The HOT worm in th bigger picture is a strongylid.

Resources

This PDF is where I learned to do McMaster slide fecal testing. Highly recommend that you print off these pages for reference: https://web.uri.edu/wp-content/uploads/sites/241/McMaster-Test_Final3.pdf. (The picture of the tapeworms above is from this document.)

The above document also contains great information for collecting feces!

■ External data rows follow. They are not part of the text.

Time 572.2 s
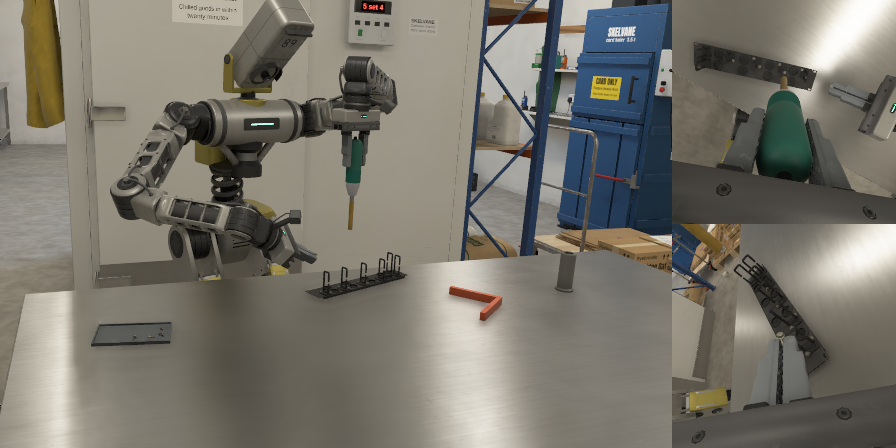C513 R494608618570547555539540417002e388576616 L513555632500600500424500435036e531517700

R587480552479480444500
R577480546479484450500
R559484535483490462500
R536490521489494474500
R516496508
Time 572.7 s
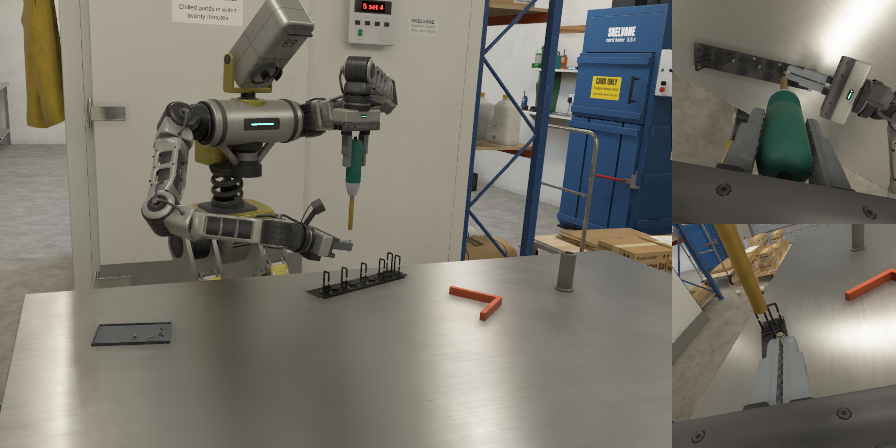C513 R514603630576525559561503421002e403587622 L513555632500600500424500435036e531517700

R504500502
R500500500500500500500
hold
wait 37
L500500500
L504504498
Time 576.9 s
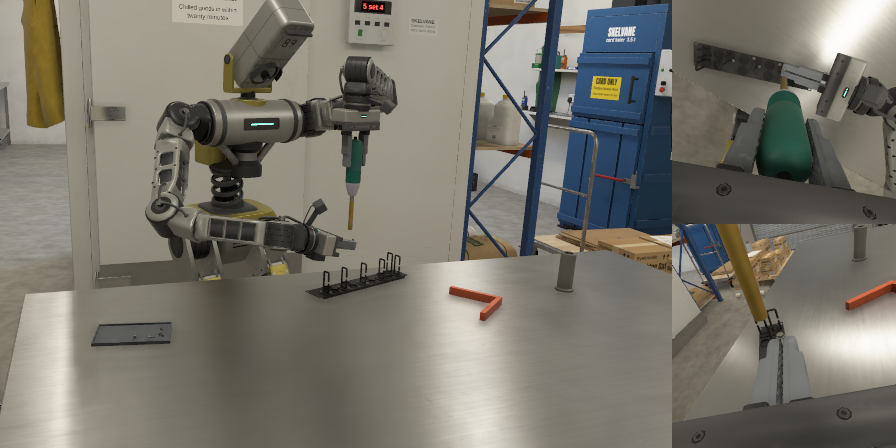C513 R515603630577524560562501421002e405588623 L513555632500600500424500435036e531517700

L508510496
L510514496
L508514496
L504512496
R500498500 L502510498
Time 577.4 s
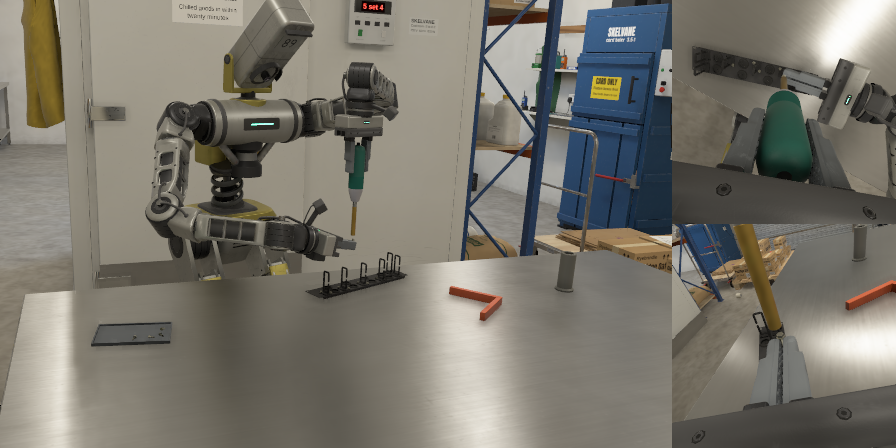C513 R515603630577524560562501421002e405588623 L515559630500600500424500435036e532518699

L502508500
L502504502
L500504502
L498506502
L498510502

List of needed supplies for testing:

  • Microscope: Your choice, but you’ll need one with a moveable stage, and I highly recommend a two-eyed model. Here’s one possibility: https://amscope.com/products/c-b120?variant=41108514537647. You do need to have 4X and 10X objective lenses.
  • McMaster slide(s): cheapest is $18/slide at this writing, if you buy 2 slides from Amazon.
  • Knife or toungue depressors for stirring and mashing.
  • A scale such as THIS ONE.
  • Plastic cups: two per test run. Can rewash and reuse.
  • Strainer, or cheesecloth.
  • Flotation fluid (THIS BRAND is cheapest, shipped dry and reconstitute)
  • Plastic pipettes.
  • Straining technique – this can be a tea strainer; unfolded gauze 4” X 4” pads or squares; orcheese cloth cut into squares (6” squares preferred)
  • Rubber gloves if desired (you’ll need them for collecting the feces).

Interpreting Results

As you scroll through each slide, you note the NUMBER of the three kinds of eggs (HOT, coccidia, and tapeworms). Below I list how we interpret these results, and react to them at Storybook Farm. Your vet may have different thresholds to recommend.

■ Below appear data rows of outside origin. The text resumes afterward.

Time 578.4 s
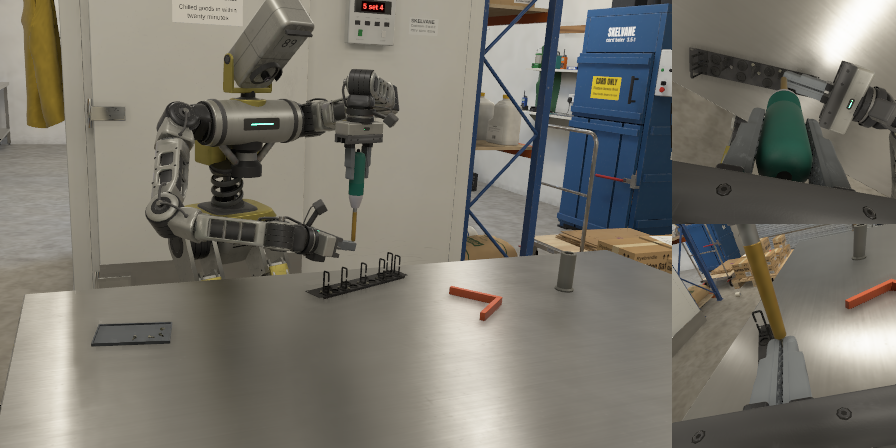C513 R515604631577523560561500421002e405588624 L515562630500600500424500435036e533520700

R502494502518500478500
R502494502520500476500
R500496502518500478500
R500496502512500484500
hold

  • For HOT worms, if we see more than 10, we treat the animal and then recheck according to the recommended recheck for each type of medication. For instance, with Cydectin, we retest in 4 days. With Prohibit, we retest in 10 days, since we can’t re-treat them before that time. In rechecking, I’m looking for an egg count of 0-3 or so.
  • For coccidia, we don’t count. I almost always see random cocci eggs when testing. If I saw, say, 20 in a given set of 12 aisles, I’d treat for it. But if I see one to four, or so, I would not treat them, unless they had diarrhea.
  • For tapeworms, I treat if I see even one segment. I want to stay ahead of those bad boys. Our go-to for goats who are NOT PREGNANT is Valbazin. If does are pregnant, we treat for tapeworms with Safeguard.